When I entered the enclosure, however, I found myself in the women’s camp. The sun was still on my left, above the flat horizon. Jerk that I was, I whipped the pony around and, circling the camp, headed south again, a sick sweat breaking out all over me. As I rode, I kept checking the compass needle, which continued to say south, south, all the way up to the northern edge of the women’s camp. Again. By that time, the sun was high in the day, and the camp was in the midst of its usual bustle. I dismounted, walked on rubber legs to Puniekka’s yurt, and took to my pallet. No one spoke to me.
There I stayed, more or less, hardly eating, silent, curled up in a ball, leaking tears. I suppose I had been driven mad. I suppose I was clinically speaking a paranoid psychotic during those weeks, although I don’t know whether this term is of any value in the cultural context of the Chenka. It’s hard for me to reconstruct my thoughts during that time, but I know there were a lot of them, more thoughts than usually run through a human brain in a similar stretch of time, racing thoughts. Like: all the fault of Marcel Vierchau, French shit, filthy Jew, seducer, manipulator, never loved me, just wanted me as a guinea pig and a free fuck. Stupid me. Never loved me never. Fucking all the other girls, too. I wasn’t the first, no. I saw his notes. I can read French. I’m not the first, no, he brought lots of girls out to Puniekka to eat up like the witch in the fairy tales, evil magician, egg in my cunt, how did he do that, how did she do that, it was pointing south, south, south all the time, they will give me a dog’s head, and the ogga will make me into an old lady.
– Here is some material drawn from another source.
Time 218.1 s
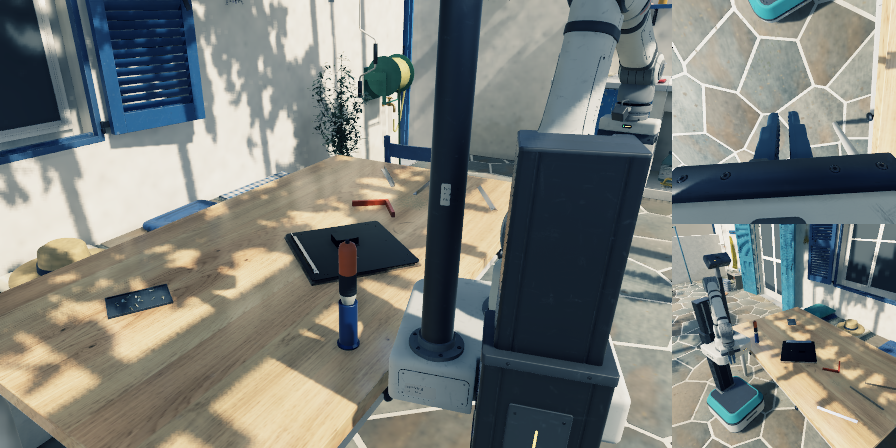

Marcel arrived with the other men for the feast. He came to see me and I immediately attacked him, physically and with words, horrible stuff, and a remarkable amount of it anti-Semitic, although I thought myself quite free of that mental vice. Marcel had as a baby been hidden in a Catholic orphanage during the Nazi time, and his parents had died in the camps, so whatever was speaking through me had a fine taste in cruelty. And the usual lies about what an old impotent sack of shit he was in bed, how his prick was way too small, how I’d fucked all his graduate students, and on and on and he just sat there looking at me, maddeningly calm until I leaped on him, fists and nails. He cried out something. Puniekka moved, striking like a snake, and placed both her hands flat upon my temples. They were icy; shortly I felt the coolness sink into my brain and I fell back upon my pallet and into a dream.
Or something like one. I was curiously at ease, detached but interested, like an actor in the wings, watching the other performers, waiting for her own cue. I remember that my vision seemed particularly acute, the colors of the yurt’s furnishing and of the dress of Puniekka and Marcel seemed hyperreal. I want to say jewel-like, but that’s not quite it. Like food in a food ad. The rage had quite gone, or rather I still felt it, but abstractly, as if it didn’t engage my real self.